図らずも討伐クエスト『ハマ邪気盗賊団を壊滅させろ!』(難易度10) を達成した結束バンド一行。その報酬は今までのクエストの報酬とは比べものにならない額で、結束バンドが欲している残りの楽器を全て購入しても余裕でお釣りがくる程であった。

「すごいよ!これだけあれば皆の分の楽器が揃うよ!」

「ですね!結束バンド再始動がグッと近づきました!」キタキターン

「うむ。晋作オジサングッジョブ」

「あっよっよかったです」

こうして結束バンド一行はお目当ての楽器を全て手に入れることに成功し、大満足といった様子で外で待っていた廣井きくりと合流して今度こそティズワラを後にする。
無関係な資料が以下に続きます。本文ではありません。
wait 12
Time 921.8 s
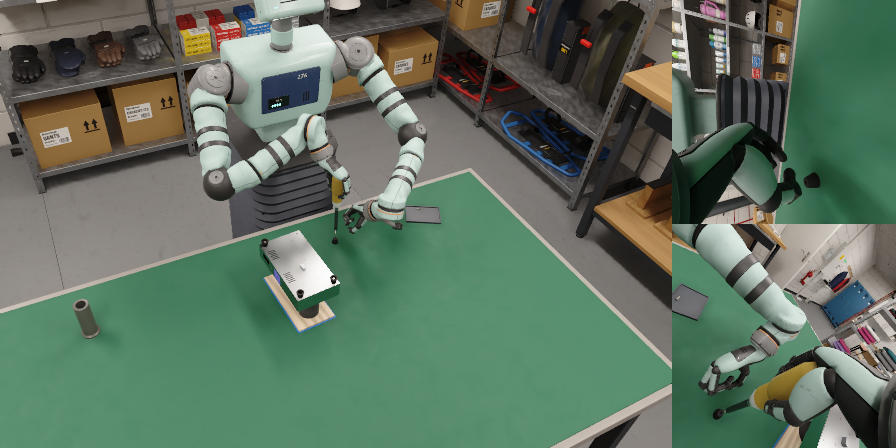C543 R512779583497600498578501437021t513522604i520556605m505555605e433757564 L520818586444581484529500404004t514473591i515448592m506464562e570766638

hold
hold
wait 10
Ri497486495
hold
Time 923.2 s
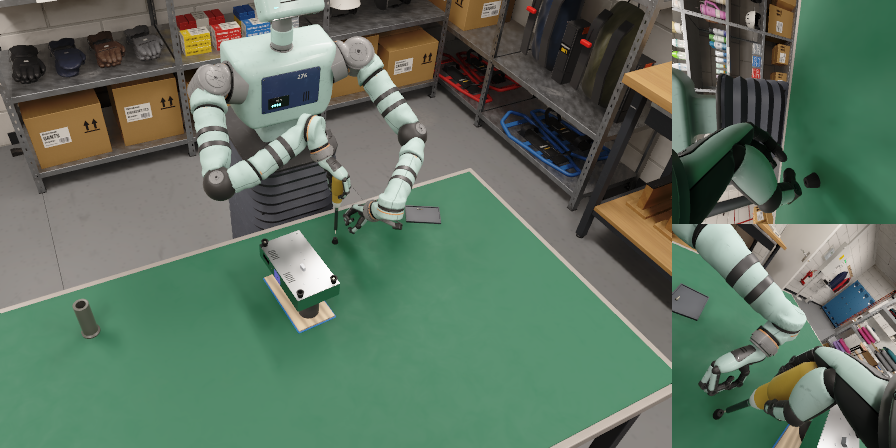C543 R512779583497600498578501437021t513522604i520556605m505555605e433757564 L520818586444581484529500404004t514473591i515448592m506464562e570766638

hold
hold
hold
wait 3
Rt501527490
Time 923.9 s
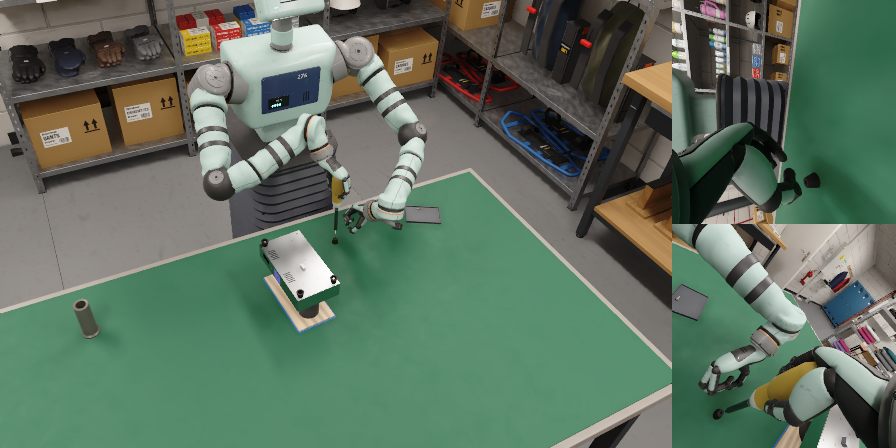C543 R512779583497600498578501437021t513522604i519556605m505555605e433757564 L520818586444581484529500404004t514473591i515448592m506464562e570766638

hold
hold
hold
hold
「中が騒がしいと思ったら先輩に続いておっちゃんも本気でキレちゃったんだね~。おっちゃんもやるじゃ~ん♪」

「いやお恥ずかしい…年甲斐もなく声を荒げてしまったよ」

「でもそのおかげで盗賊団を倒して私達の楽器も手に入りましたし結果オーライですよ!」

「あっですね」

「もう晋作オジサンに足を向けて寝られない」

「うんうん♪晋作さんありがとね!一時はどうなるかと思ったけど全員分の楽器揃えられてよかった~♪」

「まだ油断するなよ?家に帰るまでが冒険だ」

「店長さんの言う通りです!また盗賊団みたいな人達が現れるかもしれませんし最後まで頑張りましょう!」キターン

「えー…もうすでにヘトヘト…晋作オジサンおんぶして」

「あっわっ私も緊張が解けたのと歩き疲れたのが重なってもう限界…」

「確かに皆疲れが溜まってきてて行きのようなペースで帰るのは難しそうだね。引き返してティズワラで一泊しますか?」

「その点は問題ない。護衛団長の権限で送迎馬車を手配してある」

「本当!?でもお姉ちゃんいつの間に?」

「私達の事情を知ってる後輩兵士達に事前に迎えにくるようお願いしておいたんだよ」

「それは助かりますね。星歌さんありがとうございます」

「あっありがとうございます!」

「よ!さすがは三十路護衛団長。いい仕事してるね」

「先輩あざーす!伊達に歳を重ねてないよね!」

「よしリョウと廣井はここに置いていくか」

「嘘です店長は若くて美人の各イケメンから引っ張りだこのモテモテ護衛団長」

「先輩冗談ですごめんなさい何でもしますから私も馬車に乗せてください」

「そういえば廣井さんはこれからどうするの?」

「あーそーいや私住むとことかなかったんだったわー。皆はどうしてんの?」

「あたしとお姉ちゃんはお城で、晋作さんの家にぼっちちゃんとリョウと喜多ちゃんが住んでますよ~」

「えっ先輩達お城に住んでんの!?」

「虹夏と晋作オジサンは転生特典で最初から寝泊まりできる場所が用意されてた。これが生前積んだ徳の差」

「あっですね。わっ私だけだったら今頃どうなっていたか…そっ想像しただけで恐ろしい」

「え~いいな~…おっちゃんの家部屋余ってたりしない?」

「えっ私の家かい?私は構わないけど場所空いてたかな…あ、私の部屋をカーテンか何かで仕切ればもう一人くらい…」
「「えっ!?」」

「本当~?さすがおっちゃん優しい~♪」

「ダッダメですよ叔父様!叔父様と同じ部屋なんて節操なしにも程があります!」プンプン
「そうだよ晋作さん!すでにぼっちちゃんとリョウと喜多ちゃんがいるのにこれ以上は見過ごせないよ!どうしてもって言うならあたしがそこに住むから!」ヌ"ンヌ"ン

「虹夏の言い分は護衛団長として却下だが廣井、お前は私達と一緒にこい。城の客間が余ってるはずだし生活していけるだけの仕事も割り当ててやる」

「住めればこの際どっちでもいいや~。お世話になりまーす♪」

こうして漸く目的を果たして帰路についた結束バンド一行。しかしSTARRY異世界店と結束バンド本格再始動までの道のりはまだまだ先かもしれない。